Ceritanya cukup menarik. Adanya dapur umum, dan masyarakat terutama kaum perempuan bahu membahu memasak nasi untuk tentara dan rakyat yang berjuang di Medan perang, mempertahankan kemerdekaan yang sudah diproklamasikan 17 Agustus 1945.
Kita tahu, tanpa adanya dapur umum tentara ini susah makannya. Tentu peran kaum perempuan nagari itu sangat dirasakan oleh pejuang.
Cerita seorang niniak mamak yang berpihak ke penjajah tentu tak banyak kami temukan. Padalah zaman perang sangat banyak tokoh adat yang ikut mendukung pergerakan kaum penjajah tersebut.
Namun, yang membuat pribadi saya senang dan sedikit banggga, buku itu diberi kata pengantar oleh Prof. Mestika Zed, seorang sejarawan terkenal di Sumbar.

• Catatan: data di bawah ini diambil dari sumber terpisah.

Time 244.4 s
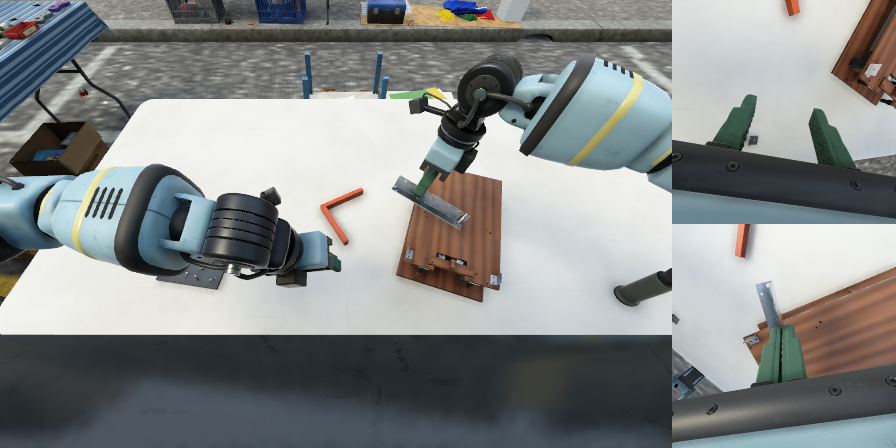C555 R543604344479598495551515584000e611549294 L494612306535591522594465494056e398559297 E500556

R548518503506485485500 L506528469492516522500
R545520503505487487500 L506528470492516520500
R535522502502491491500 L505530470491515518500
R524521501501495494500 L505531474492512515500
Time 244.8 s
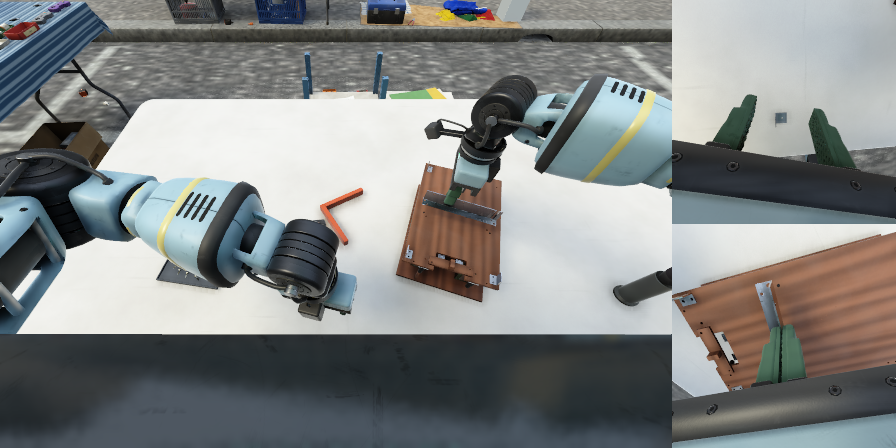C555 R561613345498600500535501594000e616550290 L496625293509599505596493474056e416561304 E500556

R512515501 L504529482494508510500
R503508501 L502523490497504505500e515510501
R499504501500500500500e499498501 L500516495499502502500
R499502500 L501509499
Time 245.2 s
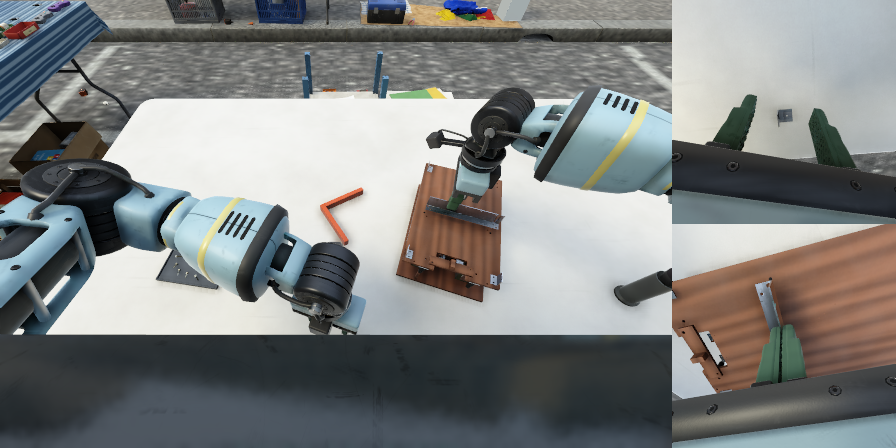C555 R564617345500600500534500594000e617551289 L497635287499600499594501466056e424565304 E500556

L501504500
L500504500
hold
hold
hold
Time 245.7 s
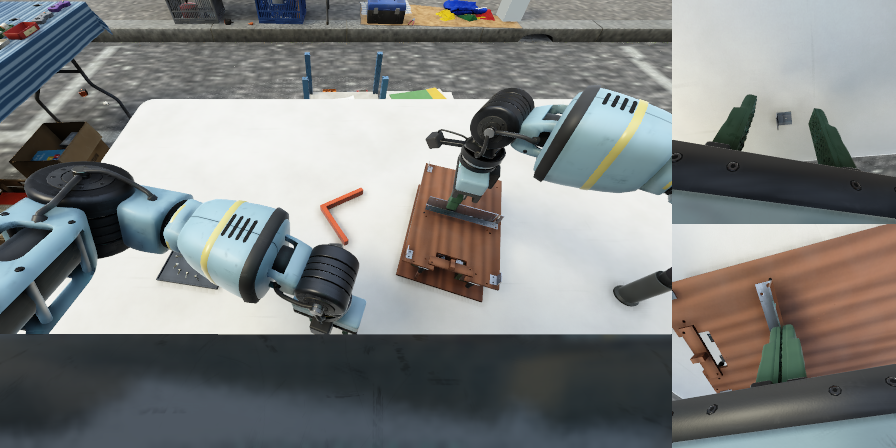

Ke depan, selaku orang aktif di dunia tulis menulis saya berharap sejarah Padang Pariaman ini bisa dilanjutkan. Apalagi momen ulang tahun selalu dilakukan setiap tahunnya oleh Pemkab Padang Pariaman.

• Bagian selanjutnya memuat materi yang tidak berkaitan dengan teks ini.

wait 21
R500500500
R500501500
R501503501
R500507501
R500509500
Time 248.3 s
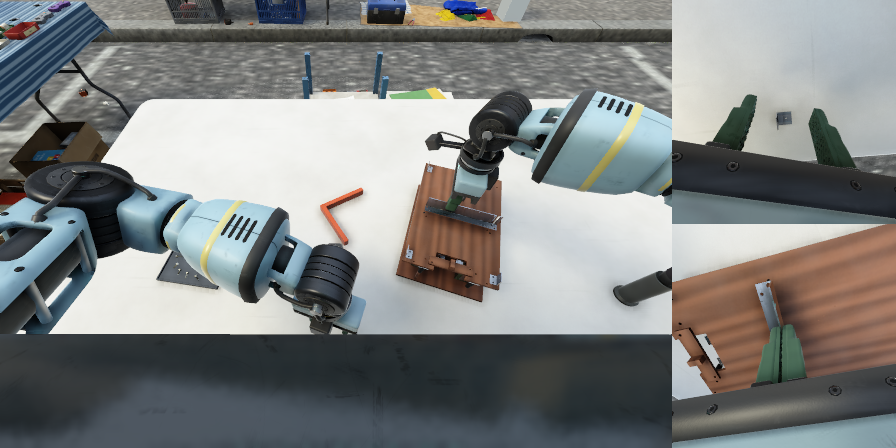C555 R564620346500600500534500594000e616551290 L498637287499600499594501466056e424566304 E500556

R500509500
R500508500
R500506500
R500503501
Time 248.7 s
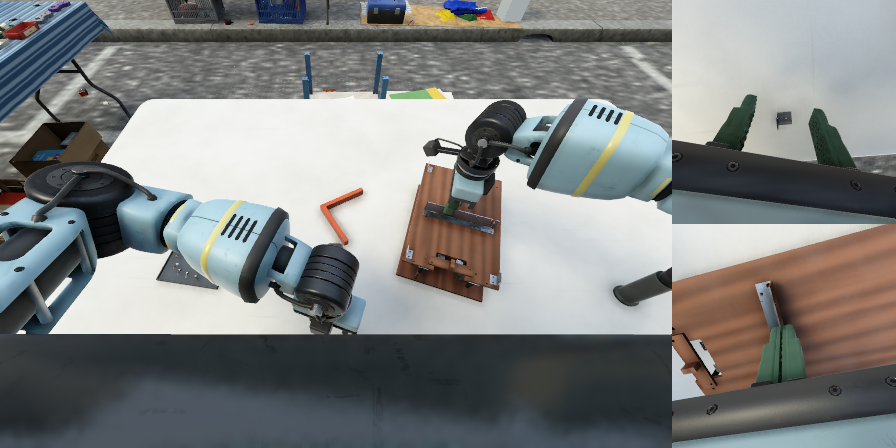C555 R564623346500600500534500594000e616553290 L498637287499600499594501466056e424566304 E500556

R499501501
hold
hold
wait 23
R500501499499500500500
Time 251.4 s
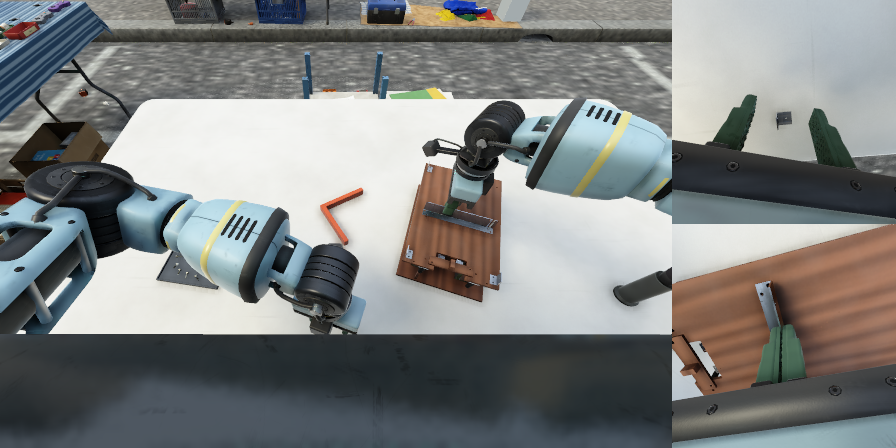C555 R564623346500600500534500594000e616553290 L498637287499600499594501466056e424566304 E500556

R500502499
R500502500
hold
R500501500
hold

Momen ini sangat patut dilahirkan karya tulis yang berbau sejarah. Setidaknya sejarah kepemimpinan bupati yang sedang menjabat.
Sebab, yang namanya sejarah itu tak akan pernah sempurna. Kesempurnaan sejarah itu terletak semakin banyak diperdebatkan, dan semakin terus ditulis.
Setiap orang ada masanya, dan setiap masa pun ada orang dan tokohnya. Nah, ini yang perlu kita perluas dalam membangun daerah dan nagari tentunya.